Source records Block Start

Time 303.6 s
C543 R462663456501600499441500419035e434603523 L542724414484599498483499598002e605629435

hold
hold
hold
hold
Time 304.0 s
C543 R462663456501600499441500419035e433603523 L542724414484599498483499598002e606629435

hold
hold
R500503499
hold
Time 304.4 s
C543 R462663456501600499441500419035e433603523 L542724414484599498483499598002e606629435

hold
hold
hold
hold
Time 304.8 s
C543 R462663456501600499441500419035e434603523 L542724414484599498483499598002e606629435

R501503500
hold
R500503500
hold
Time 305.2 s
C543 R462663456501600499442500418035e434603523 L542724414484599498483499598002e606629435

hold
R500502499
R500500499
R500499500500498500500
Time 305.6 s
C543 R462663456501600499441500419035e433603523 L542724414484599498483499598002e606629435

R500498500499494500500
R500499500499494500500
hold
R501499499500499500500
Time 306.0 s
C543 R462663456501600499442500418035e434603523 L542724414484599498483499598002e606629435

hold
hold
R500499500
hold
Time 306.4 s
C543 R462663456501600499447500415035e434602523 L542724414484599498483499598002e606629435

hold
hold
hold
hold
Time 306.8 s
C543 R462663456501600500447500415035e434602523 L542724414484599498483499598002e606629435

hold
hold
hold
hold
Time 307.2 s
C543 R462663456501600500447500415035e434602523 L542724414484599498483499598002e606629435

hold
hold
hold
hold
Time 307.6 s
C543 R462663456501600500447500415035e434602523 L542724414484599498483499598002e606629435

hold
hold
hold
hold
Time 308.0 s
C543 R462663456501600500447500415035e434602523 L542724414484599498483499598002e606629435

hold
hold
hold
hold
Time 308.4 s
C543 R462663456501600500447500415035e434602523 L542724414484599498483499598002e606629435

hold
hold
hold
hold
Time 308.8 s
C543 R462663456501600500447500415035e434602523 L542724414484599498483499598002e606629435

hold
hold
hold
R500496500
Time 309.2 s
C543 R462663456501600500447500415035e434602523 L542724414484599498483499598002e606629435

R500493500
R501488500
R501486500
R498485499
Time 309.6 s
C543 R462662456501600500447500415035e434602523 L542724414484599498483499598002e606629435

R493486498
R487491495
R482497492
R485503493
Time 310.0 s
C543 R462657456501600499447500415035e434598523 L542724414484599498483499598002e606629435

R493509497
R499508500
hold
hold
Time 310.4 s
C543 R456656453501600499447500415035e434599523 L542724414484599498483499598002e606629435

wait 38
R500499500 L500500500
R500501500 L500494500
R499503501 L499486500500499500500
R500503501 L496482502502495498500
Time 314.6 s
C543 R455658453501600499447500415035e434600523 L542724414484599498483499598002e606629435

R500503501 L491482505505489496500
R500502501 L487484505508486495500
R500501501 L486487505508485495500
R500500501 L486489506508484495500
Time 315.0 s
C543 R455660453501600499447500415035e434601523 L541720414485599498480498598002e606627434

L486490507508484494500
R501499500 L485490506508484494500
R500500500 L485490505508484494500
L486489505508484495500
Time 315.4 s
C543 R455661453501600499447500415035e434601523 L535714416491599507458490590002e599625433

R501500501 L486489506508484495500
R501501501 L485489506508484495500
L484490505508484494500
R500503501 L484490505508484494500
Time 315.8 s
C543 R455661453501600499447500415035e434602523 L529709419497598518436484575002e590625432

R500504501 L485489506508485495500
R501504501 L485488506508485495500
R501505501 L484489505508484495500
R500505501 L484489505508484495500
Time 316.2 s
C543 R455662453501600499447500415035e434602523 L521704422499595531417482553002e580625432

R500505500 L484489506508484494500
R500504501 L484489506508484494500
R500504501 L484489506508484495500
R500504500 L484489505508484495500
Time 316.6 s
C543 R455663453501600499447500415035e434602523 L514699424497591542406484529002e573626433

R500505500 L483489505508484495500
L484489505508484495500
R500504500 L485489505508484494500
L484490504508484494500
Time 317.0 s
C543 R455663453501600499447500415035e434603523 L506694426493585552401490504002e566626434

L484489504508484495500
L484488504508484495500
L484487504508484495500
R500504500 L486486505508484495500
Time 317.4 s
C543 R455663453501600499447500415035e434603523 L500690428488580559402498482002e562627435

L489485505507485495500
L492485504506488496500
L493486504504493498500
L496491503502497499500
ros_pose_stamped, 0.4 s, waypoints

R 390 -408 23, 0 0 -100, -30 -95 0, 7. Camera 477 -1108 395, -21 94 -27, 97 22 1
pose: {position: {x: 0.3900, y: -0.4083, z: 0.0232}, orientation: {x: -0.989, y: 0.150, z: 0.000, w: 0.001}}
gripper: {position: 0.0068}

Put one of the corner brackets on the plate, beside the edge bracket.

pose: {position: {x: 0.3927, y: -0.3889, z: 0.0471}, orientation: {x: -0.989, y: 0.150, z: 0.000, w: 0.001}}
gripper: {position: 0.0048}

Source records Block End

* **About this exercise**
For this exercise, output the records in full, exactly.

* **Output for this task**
Time 303.6 s
C543 R462663456501600499441500419035e434603523 L542724414484599498483499598002e605629435

hold
hold
hold
hold
Time 304.0 s
C543 R462663456501600499441500419035e433603523 L542724414484599498483499598002e606629435

hold
hold
R500503499
hold
Time 304.4 s
C543 R462663456501600499441500419035e433603523 L542724414484599498483499598002e606629435

hold
hold
hold
hold
Time 304.8 s
C543 R462663456501600499441500419035e434603523 L542724414484599498483499598002e606629435

R501503500
hold
R500503500
hold
Time 305.2 s
C543 R462663456501600499442500418035e434603523 L542724414484599498483499598002e606629435

hold
R500502499
R500500499
R500499500500498500500
Time 305.6 s
C543 R462663456501600499441500419035e433603523 L542724414484599498483499598002e606629435

R500498500499494500500
R500499500499494500500
hold
R501499499500499500500
Time 306.0 s
C543 R462663456501600499442500418035e434603523 L542724414484599498483499598002e606629435

hold
hold
R500499500
hold
Time 306.4 s
C543 R462663456501600499447500415035e434602523 L542724414484599498483499598002e606629435

hold
hold
hold
hold
Time 306.8 s
C543 R462663456501600500447500415035e434602523 L542724414484599498483499598002e606629435

hold
hold
hold
hold
Time 307.2 s
C543 R462663456501600500447500415035e434602523 L542724414484599498483499598002e606629435

hold
hold
hold
hold
Time 307.6 s
C543 R462663456501600500447500415035e434602523 L542724414484599498483499598002e606629435

hold
hold
hold
hold
Time 308.0 s
C543 R462663456501600500447500415035e434602523 L542724414484599498483499598002e606629435

hold
hold
hold
hold
Time 308.4 s
C543 R462663456501600500447500415035e434602523 L542724414484599498483499598002e606629435

hold
hold
hold
hold
Time 308.8 s
C543 R462663456501600500447500415035e434602523 L542724414484599498483499598002e606629435

hold
hold
hold
R500496500
Time 309.2 s
C543 R462663456501600500447500415035e434602523 L542724414484599498483499598002e606629435

R500493500
R501488500
R501486500
R498485499
Time 309.6 s
C543 R462662456501600500447500415035e434602523 L542724414484599498483499598002e606629435

R493486498
R487491495
R482497492
R485503493
Time 310.0 s
C543 R462657456501600499447500415035e434598523 L542724414484599498483499598002e606629435

R493509497
R499508500
hold
hold
Time 310.4 s
C543 R456656453501600499447500415035e434599523 L542724414484599498483499598002e606629435

wait 38
R500499500 L500500500
R500501500 L500494500
R499503501 L499486500500499500500
R500503501 L496482502502495498500
Time 314.6 s
C543 R455658453501600499447500415035e434600523 L542724414484599498483499598002e606629435

R500503501 L491482505505489496500
R500502501 L487484505508486495500
R500501501 L486487505508485495500
R500500501 L486489506508484495500
Time 315.0 s
C543 R455660453501600499447500415035e434601523 L541720414485599498480498598002e606627434

L486490507508484494500
R501499500 L485490506508484494500
R500500500 L485490505508484494500
L486489505508484495500
Time 315.4 s
C543 R455661453501600499447500415035e434601523 L535714416491599507458490590002e599625433

R501500501 L486489506508484495500
R501501501 L485489506508484495500
L484490505508484494500
R500503501 L484490505508484494500
Time 315.8 s
C543 R455661453501600499447500415035e434602523 L529709419497598518436484575002e590625432

R500504501 L485489506508485495500
R501504501 L485488506508485495500
R501505501 L484489505508484495500
R500505501 L484489505508484495500
Time 316.2 s
C543 R455662453501600499447500415035e434602523 L521704422499595531417482553002e580625432

R500505500 L484489506508484494500
R500504501 L484489506508484494500
R500504501 L484489506508484495500
R500504500 L484489505508484495500
Time 316.6 s
C543 R455663453501600499447500415035e434602523 L514699424497591542406484529002e573626433

R500505500 L483489505508484495500
L484489505508484495500
R500504500 L485489505508484494500
L484490504508484494500
Time 317.0 s
C543 R455663453501600499447500415035e434603523 L506694426493585552401490504002e566626434

L484489504508484495500
L484488504508484495500
L484487504508484495500
R500504500 L486486505508484495500
Time 317.4 s
C543 R455663453501600499447500415035e434603523 L500690428488580559402498482002e562627435

L489485505507485495500
L492485504506488496500
L493486504504493498500
L496491503502497499500
ros_pose_stamped, 0.4 s, waypoints

R 390 -408 23, 0 0 -100, -30 -95 0, 7. Camera 477 -1108 395, -21 94 -27, 97 22 1
pose: {position: {x: 0.3900, y: -0.4083, z: 0.0232}, orientation: {x: -0.989, y: 0.150, z: 0.000, w: 0.001}}
gripper: {position: 0.0068}

Put one of the corner brackets on the plate, beside the edge bracket.

pose: {position: {x: 0.3927, y: -0.3889, z: 0.0471}, orientation: {x: -0.989, y: 0.150, z: 0.000, w: 0.001}}
gripper: {position: 0.0048}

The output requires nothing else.